Sarah Burt advised that investment had been made in the voluntary sector, e.g. with Sheffield Churches Council for Community Care, to assist people with transport home and with settling in once there.  Age UK also assisted with this.

 

25.6

Members asked whether presenters agreed that the risks identified on page 39 of the agenda pack were the key risks.  Michael Harper advised that regarding electronic patient records, the upgrade which would have introduced these had been planned to take place in early October, but it had been deferred.
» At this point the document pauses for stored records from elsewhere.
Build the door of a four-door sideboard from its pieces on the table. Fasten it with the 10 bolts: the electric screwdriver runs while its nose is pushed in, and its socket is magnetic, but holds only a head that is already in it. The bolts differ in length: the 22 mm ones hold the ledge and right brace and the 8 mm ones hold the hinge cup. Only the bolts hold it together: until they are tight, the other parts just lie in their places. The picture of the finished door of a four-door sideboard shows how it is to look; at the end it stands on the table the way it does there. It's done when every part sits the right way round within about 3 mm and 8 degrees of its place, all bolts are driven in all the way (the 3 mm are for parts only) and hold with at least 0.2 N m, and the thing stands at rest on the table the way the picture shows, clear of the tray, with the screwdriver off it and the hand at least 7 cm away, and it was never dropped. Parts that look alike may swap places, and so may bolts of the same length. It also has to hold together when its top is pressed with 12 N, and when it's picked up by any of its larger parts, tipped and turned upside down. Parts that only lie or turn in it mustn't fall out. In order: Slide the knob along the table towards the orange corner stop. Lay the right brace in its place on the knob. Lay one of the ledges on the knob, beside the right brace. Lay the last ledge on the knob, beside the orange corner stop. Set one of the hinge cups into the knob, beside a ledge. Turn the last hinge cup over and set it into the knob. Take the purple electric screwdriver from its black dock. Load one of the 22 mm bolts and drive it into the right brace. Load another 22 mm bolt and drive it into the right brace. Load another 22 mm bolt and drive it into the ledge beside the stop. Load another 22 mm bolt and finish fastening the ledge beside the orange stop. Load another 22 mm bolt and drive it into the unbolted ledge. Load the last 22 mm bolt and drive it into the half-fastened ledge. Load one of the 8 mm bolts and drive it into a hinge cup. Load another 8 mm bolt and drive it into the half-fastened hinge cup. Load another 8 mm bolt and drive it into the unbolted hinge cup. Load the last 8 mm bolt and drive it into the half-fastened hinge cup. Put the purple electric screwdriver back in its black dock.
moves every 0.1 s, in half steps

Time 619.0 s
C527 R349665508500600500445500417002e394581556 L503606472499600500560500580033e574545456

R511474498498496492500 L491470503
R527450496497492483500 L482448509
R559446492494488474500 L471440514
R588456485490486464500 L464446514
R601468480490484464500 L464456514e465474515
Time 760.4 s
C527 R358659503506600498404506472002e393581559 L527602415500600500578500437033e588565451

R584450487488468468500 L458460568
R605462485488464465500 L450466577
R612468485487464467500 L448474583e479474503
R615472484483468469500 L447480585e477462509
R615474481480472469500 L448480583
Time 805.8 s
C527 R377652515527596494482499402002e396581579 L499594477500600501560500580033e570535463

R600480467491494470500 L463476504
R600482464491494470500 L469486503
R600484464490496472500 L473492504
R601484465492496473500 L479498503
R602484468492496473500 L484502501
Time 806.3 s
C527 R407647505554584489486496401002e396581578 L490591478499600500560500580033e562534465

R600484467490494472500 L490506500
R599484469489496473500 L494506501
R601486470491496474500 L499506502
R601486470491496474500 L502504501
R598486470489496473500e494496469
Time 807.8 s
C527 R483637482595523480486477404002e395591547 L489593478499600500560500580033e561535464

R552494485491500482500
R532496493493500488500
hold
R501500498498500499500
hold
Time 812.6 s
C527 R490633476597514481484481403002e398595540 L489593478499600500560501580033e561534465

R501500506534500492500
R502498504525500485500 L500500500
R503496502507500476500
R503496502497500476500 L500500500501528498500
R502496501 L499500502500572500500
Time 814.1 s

The implementation was now unlikely to take place in winter, so this had reduced the resulting risk.

 

25.7

Members asked whether additional hygiene measures were being put in place to prevent the spread of infection, in particular following lessons learned during the Covid pandemic.  Michael Harper advised that infection prevention and control was key, and handwashing and cleaning protocols for staff in between seeing patients, remained in place throughout the year.  National guidance, which stated that mask wearing did not have to be universal, was being followed at present.  There was a framework for this, which was dependent on Covid prevalence and that was what advice to staff was based on.  Members asked whether people could be encouraged to wear masks, by the display of appropriate signage.  Michael Harper explained that people with symptoms were encouraged to wear masks, however experience had shown that it was difficult to enforce mask wearing in hospital when it was not being enforced elsewhere.

 

25.8

The Chair stated that in her view, too much of the learning from the Covid pandemic on mask wearing had been dropped, and the Council and the health service could take more of a lead in fostering a culture of mutual responsibility.  She had also heard that some citizens were too nervous to attend hospital either for their own appointments or to visit relatives. Michael Harper advised that there was a need to be mindful of the clinical evidence, and the risk of wearing versus not wearing masks. The hospital’s policy was led by clinical teams and by national guidance and decisions were made on that basis rather than on individual’s opinions, which were likely to differ. However, he would welcome a debate on this in the city.

 

25.9

Members asked for further information regarding staff wellbeing.  Michael Harper advised that work was being done on how to support staff health and wellbeing, e.g. to ensure they took breaks.  Investment was being made in core staff, where there was a high demand in a service.  Spaces for staff to take breaks had been retained from the Covid period and regular conversations took place between colleagues and managers.  The organisation was trying hard to develop an empathetic, listening culture, with compassionate leadership.  Health and wellbeing was a key priority, and was monitored over winter, including tracking the reasons for sickness absence and the use of bank staff.

 

25.10

Members referred to the information on mental health services performance, in the presentation. Sarah Burt advised that work was being done in the city by the Council and Sheffield Health and Social Care Trust, and following significant investment the situation regarding delayed discharge and timely transfers had improved.  There were further improvements to be made, and this was still a work in progress.

 

25.11

Regarding opening beds, mentioned on page 28 of the agenda pack, Michael Harper confirmed that this was part funded through the Sheffield Teaching Hospitals Budget and part by negotiation with the ICB.

 

25.12

RESOLVED: that the Sub-Committee notes the contents of the report on the Winter Plan for Urgent Care Services.